Geflüchtete Kinder Schulplatz gesucht
Durch den Krieg sind Hunderttausende ukrainische Kinder und Jugendliche nach Deutschland gekommen. Schulplätze für sie zu finden ist schwierig - eine Belastung für Geflüchtete und die Kommunen.
"Die Kinder langweilen sich in der Schule, besonders im Mathematikunterricht", sagt Natalia. Im März ist sie mit ihrer elfjährigen Tochter und dem 13-jährigen Sohn nach Düsseldorf geflohen. In der Ukraine gehörten die beiden nach Darstellung der Mutter zu den Klassenbesten, in Deutschland gehen sie auf die Hauptschule.
Alle ihre Bemühungen, Schulplätze an Realschulen oder Gymnasien zu finden, seien bislang gescheitert, erzählt Natalia. Sie habe sämtliche Schulen in der Umgebung kontaktiert, nirgendwo sei Platz. Das Schulamt habe ihre Anfrage bislang unbeantwortet gelassen, so die Ukrainerin.
Eine andere Mutter aus der Ukraine berichtet, ihrem sechsjährigen Sohn sei in Köln lediglich eine Schule angeboten worden, für deren Schulweg er dreimal hätte umsteigen müssen. Als Notlösung habe sie einen Platz an einer russischsprachigen Privatschule organisiert, so die Mutter. Nun zahle die Familie 140 Euro Schulgeld pro Monat, obwohl sie nur wenig Geld zur Verfügung habe. Sie wünsche sich eine "normale Schule" für ihren Sohn, sagt die Mutter.
Räume und Lehrpersonal sind knapp
Der Not der geflüchteten Familien stehen knappe Ressourcen in den Kommunen gegenüber. Allein in Nordrhein-Westfalen waren im Sommer fast 4400 Lehrerstellen unbesetzt, außerdem fehlt es an Räumlichkeiten für den Unterricht. Bis Ende August wurden nach Angaben des nordrhein-westfälischen Schulministeriums für rund 35.000 Personen Schulplätze gefunden. Mehr als 2000 ukrainische Kinder und Jugendliche in NRW hatten bis dahin aber noch überhaupt keinen Schulplatz.

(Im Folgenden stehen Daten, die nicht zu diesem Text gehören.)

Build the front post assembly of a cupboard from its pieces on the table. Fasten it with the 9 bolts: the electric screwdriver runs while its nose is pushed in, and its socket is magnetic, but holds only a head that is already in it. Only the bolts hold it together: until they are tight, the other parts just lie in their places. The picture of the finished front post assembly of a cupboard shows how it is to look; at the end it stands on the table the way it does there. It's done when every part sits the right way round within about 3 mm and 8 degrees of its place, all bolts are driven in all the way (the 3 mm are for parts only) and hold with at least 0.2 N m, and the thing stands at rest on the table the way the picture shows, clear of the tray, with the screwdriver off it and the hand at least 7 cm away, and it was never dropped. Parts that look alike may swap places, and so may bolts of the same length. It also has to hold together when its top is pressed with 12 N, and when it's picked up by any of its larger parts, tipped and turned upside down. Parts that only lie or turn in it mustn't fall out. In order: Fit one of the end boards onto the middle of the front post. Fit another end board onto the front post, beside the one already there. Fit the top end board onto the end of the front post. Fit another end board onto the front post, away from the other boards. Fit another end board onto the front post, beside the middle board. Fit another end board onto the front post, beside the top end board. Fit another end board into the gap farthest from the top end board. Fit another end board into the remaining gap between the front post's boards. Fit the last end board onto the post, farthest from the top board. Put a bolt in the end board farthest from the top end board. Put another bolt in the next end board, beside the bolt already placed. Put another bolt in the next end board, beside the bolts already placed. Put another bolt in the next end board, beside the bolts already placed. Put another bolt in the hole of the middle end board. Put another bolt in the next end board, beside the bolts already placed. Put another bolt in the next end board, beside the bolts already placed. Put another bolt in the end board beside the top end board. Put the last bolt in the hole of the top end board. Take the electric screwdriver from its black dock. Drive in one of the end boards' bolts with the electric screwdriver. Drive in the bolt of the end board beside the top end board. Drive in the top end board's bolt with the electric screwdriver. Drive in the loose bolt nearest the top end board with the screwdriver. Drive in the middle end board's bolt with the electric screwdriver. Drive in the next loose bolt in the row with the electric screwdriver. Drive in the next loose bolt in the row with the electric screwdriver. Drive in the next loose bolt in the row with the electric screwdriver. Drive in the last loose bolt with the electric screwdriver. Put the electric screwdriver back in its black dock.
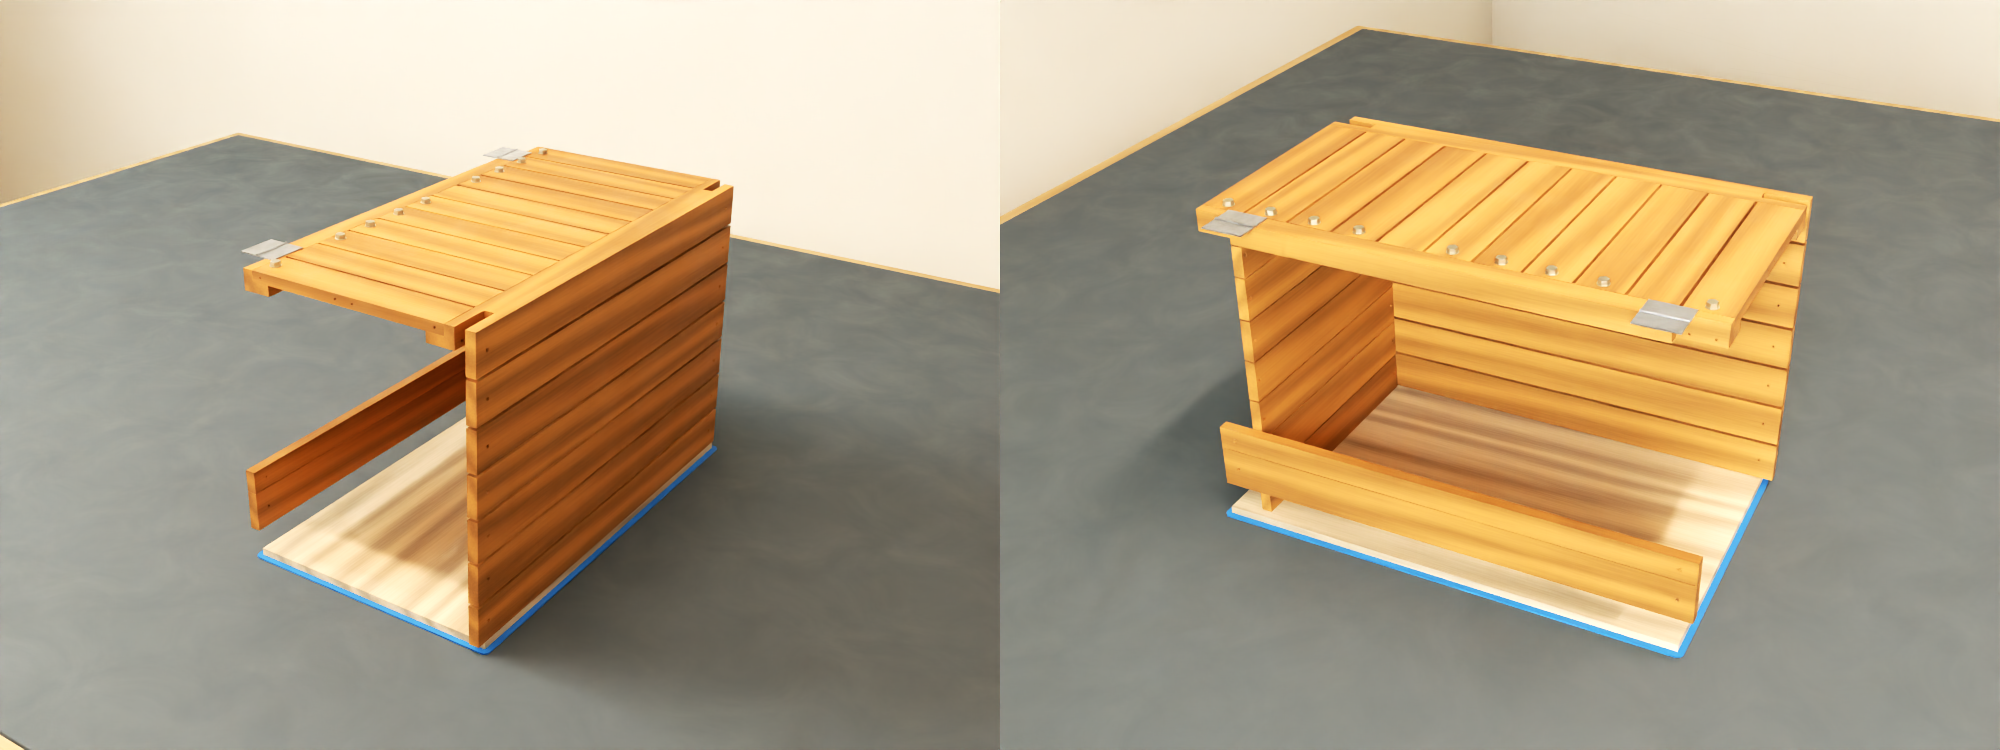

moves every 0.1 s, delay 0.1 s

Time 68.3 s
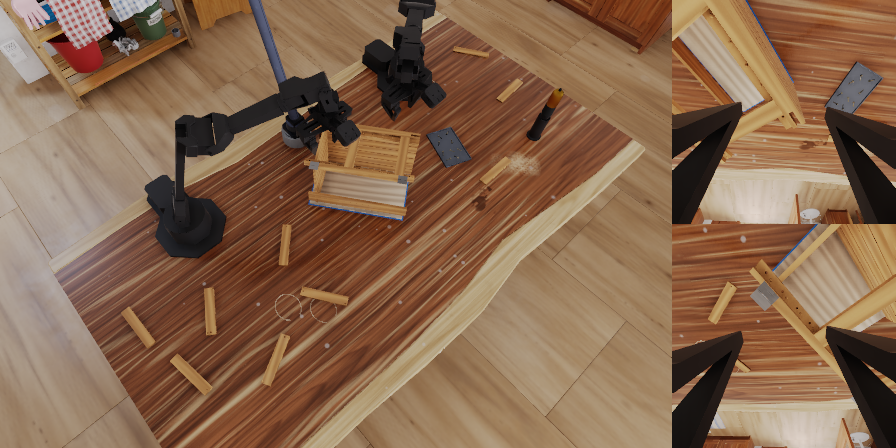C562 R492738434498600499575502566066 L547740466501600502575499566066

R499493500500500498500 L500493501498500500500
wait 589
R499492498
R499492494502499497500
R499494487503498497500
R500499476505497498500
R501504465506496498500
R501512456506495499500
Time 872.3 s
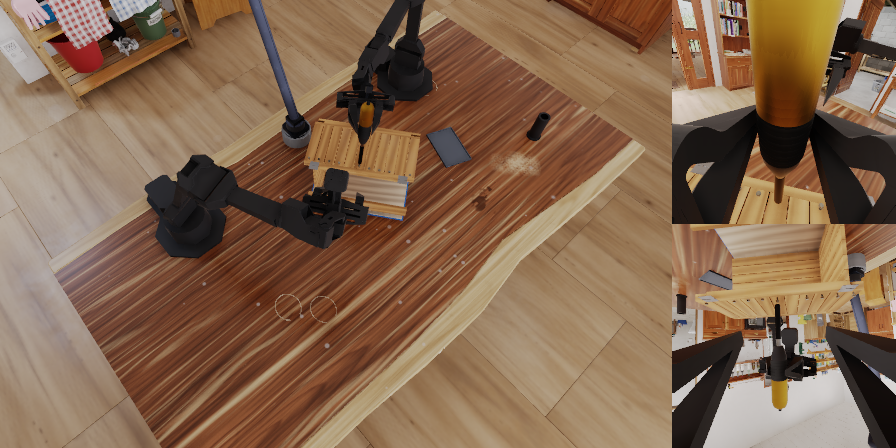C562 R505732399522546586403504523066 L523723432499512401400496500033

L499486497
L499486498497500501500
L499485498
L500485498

Hinzu kommt eine rechtliche Besonderheit im Umgang mit Geflüchteten aus der Ukraine. Anders als Asylbewerber dürfen sie sich ihren Wohnort in vielen Fällen frei aussuchen. Dadurch entstehen regionale Ungleichheiten. Nicht immer landen die Geflüchteten dort, wo Schulplätze zur Verfügung stehen. In einigen Gegenden ist die Nachfrage nach Schulplätzen wesentlich höher als anderswo, gerade Großstädte sind besonders beliebt und gefragt.

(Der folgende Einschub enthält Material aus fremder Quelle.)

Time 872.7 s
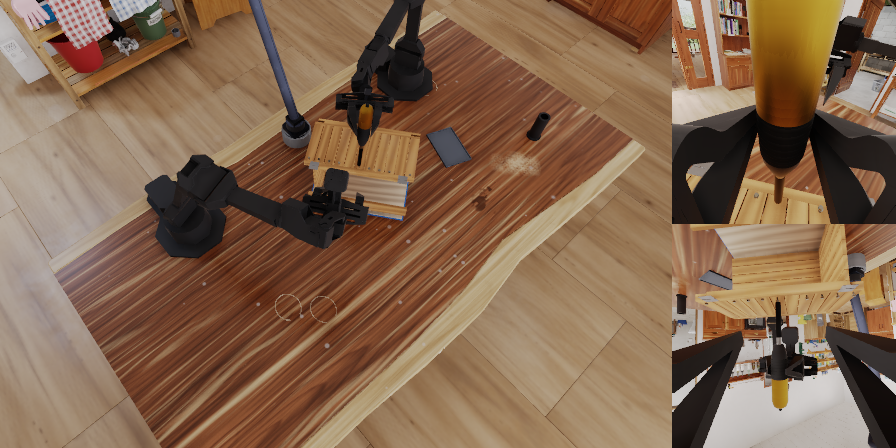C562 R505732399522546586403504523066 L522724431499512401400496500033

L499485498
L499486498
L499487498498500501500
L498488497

Auch ländliche Gemeinde stößt an Grenzen
Etwas weniger angespannt ist die Lage im ländlich gelegenen Lindlar. Die Gemeinde, rund 30 Kilometer von Köln entfernt, habe die Aufnahme von ukrainischen Schülerinnen und Schülern bisher gut bewältigen können, sagt Bürgermeister Georg Ludwig.

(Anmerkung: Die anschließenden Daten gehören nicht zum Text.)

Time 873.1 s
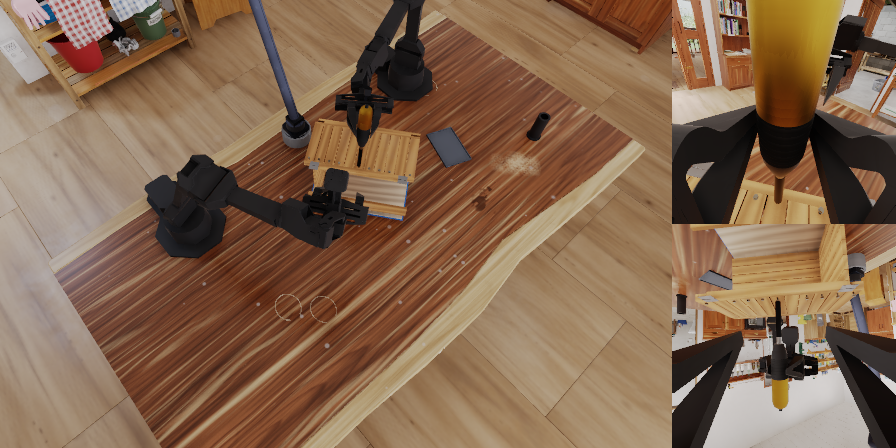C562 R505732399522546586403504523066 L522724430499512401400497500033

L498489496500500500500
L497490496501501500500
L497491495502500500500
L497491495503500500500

Kinder im Grundschulalter besuchen jeweils die "wohnortnächstgelegene Grundschule", so der Bürgermeister: "In den weiterführenden Schulen werden alle ukrainischen Schülerinnen und Schüler passend ihrer Vorbildung aufgenommen und beschult." Inzwischen aber stoßen auch die Schulen hier in einzelnen Jahrgängen an Aufnahmegrenzen, sagt Bürgermeister Ludwig.
Fehlende Kapazitäten an Gymnasien
Natalia, die Mutter der beiden Kinder, die in Düsseldorf auf die Hauptschule gehen, hat die Hoffnung noch nicht aufgeben. Sie sucht weiterhin nach Gymnasiumsplätzen für ihre Kinder. Eine Sprecherin der für Schulfragen zuständigen Bezirksregierung in Düsseldorf teilt auf Anfrage von tagesschau.de mit, es sei "aus Kapazitätsgründen nicht möglich, allen Wünschen nach einer Erstförderung an einem Gymnasium zu entsprechen".
Allerdings finde die "Erstförderung" von Geflüchteten aus der Ukraine unabhängig von der Schulform statt, dabei stehe der Spracherwerb im Vordergrund: "Erst nach in der Regel zwei Jahren beraten und entscheiden die Lehrkräfte, die in der Erstförderung unterrichtet haben, an welcher Schulform die Schülerin oder der Schüler ihre oder seine Schullaufbahn erfolgreich fortsetzen kann", so die Sprecherin der Bezirksregierung. Eine lange Wartezeit für Eltern und Kinder.